The non-defense aircraft numbers are beyond volatile. In December, aircraft orders dropped to almost nothing, falling 97.2% (revised from a 97.1% decline) and that came on the heels of a 59.6% drop in November.
If one want to gauge how much demand for long-lasting goods is coming from the private sector, then one needs to strip out orders from the Pentagon. Falling defense orders were a big part of the weakness this month. Excluding defense, orders for durable goods were up 0.4% after rising 2.8% (revised from 1.9%) in January, after falling 0.5% (revised from down 0.2%) in December.
Extremely Disappointing Numbers
This month's numbers are extremely disappointing, especially if that aircraft component is stripped out. Last month's numbers were revised sharply higher, and that is the third month in a row that has happened. The January revisions were much smaller than those of December last month.
Those December revisions were some of the largest I can recall seeing, and I have been looking at this data and writing about it as it comes out for five years now. Usually the revisions to the prior month are a few tenths of a percent, not over 2 full percentage points. The changes in the base for month-to-month changes makes interpreting the current month numbers more difficult.
One of the most significant details of this report is what is known as "core capital goods." Those are orders for non-defense capital goods, excluding aircraft. That is a very good proxy for what businesses are investing in equipment and software. That investment is a direct input into the GDP growth calculations, and one of the real bright spots for the economy in the first half of the year.
That is the sort of spending that is a bet on the economic future of the country, and is also one of the areas that trends to swing with overall economic conditions. Those swings are a big factor in determining if the economy is growing or shrinking.
Core Capital Goods
On that front, the news so far this year is just plain ugly. Core capital goods orders fell by 1.3% after a 6.0% tumble in January (revised from a decline of 6.9%). If it is not revised away next month, it would be a sign that businesses are pulling in their horns on new investment, and that sure will not help the recovery.

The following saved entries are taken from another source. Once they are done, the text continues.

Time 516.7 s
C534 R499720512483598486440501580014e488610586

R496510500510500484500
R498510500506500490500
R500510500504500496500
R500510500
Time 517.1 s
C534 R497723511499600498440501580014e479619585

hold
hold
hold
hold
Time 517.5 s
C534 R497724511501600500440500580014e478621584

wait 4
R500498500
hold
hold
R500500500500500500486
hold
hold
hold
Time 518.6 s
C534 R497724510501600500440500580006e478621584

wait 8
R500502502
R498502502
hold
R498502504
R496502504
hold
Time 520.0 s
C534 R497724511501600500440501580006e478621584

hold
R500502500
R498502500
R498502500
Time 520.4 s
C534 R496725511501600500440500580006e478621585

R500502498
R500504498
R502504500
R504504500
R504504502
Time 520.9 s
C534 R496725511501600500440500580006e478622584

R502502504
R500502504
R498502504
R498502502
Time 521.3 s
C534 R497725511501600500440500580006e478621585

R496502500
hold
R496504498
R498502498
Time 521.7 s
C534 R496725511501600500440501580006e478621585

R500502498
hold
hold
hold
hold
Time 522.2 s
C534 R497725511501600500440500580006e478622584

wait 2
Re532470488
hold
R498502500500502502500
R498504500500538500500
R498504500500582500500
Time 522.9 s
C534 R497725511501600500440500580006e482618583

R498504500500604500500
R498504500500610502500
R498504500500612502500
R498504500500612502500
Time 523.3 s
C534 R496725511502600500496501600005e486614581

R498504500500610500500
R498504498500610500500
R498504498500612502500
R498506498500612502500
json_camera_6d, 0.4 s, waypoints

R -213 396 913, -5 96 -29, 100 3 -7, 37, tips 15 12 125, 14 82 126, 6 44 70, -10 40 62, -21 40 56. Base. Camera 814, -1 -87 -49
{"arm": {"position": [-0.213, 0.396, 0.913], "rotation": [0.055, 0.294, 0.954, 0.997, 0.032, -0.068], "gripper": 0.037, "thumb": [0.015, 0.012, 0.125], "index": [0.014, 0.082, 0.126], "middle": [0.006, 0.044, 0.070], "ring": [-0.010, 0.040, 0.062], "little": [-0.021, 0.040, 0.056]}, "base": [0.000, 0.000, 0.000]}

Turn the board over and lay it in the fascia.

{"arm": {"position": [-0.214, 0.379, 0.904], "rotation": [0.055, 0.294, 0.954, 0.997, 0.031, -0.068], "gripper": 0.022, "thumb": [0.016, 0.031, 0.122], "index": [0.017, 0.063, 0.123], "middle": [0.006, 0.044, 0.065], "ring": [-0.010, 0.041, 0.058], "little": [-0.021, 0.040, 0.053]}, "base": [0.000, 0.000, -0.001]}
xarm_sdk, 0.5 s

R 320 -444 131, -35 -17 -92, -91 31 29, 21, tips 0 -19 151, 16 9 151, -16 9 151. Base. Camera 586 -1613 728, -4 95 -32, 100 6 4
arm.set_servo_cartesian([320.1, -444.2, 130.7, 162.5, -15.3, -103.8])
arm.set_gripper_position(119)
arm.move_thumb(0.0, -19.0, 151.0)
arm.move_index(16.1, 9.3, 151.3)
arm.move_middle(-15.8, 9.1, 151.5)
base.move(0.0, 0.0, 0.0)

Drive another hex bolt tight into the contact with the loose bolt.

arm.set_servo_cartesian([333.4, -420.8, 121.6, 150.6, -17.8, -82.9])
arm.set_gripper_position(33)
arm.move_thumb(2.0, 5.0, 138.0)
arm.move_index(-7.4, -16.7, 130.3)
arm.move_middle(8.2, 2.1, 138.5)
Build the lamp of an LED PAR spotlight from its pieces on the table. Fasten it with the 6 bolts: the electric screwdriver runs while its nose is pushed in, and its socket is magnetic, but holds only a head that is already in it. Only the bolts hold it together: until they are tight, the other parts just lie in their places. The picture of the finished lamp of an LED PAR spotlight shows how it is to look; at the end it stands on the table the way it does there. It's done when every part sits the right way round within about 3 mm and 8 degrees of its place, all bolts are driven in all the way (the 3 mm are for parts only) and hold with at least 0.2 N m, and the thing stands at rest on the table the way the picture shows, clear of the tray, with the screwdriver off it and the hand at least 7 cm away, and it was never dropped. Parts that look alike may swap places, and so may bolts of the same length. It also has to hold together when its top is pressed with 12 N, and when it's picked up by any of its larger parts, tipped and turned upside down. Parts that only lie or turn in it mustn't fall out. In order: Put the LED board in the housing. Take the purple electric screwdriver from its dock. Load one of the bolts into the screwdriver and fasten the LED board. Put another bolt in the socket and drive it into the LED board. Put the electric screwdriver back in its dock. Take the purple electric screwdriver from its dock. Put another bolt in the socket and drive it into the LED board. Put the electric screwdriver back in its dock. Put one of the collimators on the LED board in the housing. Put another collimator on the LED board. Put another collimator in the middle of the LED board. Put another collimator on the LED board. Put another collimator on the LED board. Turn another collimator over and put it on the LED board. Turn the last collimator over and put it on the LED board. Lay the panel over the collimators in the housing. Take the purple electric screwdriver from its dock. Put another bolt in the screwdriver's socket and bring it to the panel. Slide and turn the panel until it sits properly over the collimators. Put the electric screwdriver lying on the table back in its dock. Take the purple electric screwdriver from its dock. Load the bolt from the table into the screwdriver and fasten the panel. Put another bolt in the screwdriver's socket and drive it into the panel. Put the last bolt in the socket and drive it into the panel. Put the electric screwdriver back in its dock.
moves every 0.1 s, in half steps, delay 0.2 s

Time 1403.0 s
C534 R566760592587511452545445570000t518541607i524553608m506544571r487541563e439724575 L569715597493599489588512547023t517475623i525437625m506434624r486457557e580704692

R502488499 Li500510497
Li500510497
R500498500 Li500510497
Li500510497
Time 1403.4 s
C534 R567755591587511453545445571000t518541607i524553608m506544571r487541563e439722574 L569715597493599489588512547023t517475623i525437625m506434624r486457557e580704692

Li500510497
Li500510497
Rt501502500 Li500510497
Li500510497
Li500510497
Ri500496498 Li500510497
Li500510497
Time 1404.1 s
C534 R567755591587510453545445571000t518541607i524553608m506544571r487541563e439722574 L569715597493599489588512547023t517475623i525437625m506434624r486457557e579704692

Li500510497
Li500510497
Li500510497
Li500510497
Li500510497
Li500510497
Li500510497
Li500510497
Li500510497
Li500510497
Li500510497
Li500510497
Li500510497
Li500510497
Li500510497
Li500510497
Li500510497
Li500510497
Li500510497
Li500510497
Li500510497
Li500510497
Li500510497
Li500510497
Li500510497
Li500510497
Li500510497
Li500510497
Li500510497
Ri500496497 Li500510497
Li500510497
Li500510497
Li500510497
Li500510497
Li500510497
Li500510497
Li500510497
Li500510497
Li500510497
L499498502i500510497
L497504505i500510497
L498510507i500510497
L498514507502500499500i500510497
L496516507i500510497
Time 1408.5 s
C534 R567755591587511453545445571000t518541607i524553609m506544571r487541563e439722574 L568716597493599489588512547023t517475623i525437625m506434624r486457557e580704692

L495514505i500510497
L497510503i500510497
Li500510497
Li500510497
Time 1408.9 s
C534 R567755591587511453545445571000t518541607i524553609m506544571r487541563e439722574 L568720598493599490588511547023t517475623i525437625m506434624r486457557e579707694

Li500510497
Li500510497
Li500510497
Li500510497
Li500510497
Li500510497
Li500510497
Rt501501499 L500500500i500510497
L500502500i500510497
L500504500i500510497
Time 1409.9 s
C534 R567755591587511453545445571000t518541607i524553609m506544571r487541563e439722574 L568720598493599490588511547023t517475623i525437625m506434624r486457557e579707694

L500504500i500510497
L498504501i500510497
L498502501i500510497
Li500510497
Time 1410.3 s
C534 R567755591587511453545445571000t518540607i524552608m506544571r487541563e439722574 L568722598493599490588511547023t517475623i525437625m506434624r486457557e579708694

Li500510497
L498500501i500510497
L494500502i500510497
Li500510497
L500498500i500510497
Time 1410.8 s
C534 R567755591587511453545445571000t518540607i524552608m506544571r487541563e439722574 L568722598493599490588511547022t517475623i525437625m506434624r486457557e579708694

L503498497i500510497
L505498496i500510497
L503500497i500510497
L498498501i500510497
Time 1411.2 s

While the rebound of non-defense aircraft is the biggest sector story in this report by a very wide margin, it is not the only one of note. While a total lack of orders for last month can hardly be good news not only for the big names like Boeing, and the big name suppliers like United Technologies (UTX), but eventually it is bad news for thousands of much smaller sub-contractors as well.